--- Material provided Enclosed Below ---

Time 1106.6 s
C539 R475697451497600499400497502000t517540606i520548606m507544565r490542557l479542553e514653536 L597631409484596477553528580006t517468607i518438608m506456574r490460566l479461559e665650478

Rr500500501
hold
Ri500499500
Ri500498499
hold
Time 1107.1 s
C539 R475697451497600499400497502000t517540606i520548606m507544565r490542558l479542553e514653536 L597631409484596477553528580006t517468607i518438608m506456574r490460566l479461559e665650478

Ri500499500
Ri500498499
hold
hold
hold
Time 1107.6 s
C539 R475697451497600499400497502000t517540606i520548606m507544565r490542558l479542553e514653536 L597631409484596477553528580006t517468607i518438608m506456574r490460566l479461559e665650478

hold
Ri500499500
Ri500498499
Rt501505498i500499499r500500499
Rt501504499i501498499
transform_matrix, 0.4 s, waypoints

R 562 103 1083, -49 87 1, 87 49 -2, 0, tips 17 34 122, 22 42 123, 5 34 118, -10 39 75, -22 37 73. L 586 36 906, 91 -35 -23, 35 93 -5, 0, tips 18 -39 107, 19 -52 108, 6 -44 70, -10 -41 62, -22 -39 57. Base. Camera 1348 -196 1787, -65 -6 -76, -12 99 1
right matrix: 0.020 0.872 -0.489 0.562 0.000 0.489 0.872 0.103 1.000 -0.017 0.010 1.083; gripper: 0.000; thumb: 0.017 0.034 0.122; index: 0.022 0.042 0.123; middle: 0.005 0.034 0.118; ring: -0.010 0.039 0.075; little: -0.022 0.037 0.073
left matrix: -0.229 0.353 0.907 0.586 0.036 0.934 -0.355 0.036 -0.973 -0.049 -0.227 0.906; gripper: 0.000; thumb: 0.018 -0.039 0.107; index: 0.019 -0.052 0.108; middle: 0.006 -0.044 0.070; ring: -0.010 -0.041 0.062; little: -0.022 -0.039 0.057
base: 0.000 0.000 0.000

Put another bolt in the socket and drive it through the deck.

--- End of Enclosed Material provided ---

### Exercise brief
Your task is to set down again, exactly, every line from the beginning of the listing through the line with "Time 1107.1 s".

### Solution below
Time 1106.6 s
C539 R475697451497600499400497502000t517540606i520548606m507544565r490542557l479542553e514653536 L597631409484596477553528580006t517468607i518438608m506456574r490460566l479461559e665650478

Rr500500501
hold
Ri500499500
Ri500498499
hold
Time 1107.1 s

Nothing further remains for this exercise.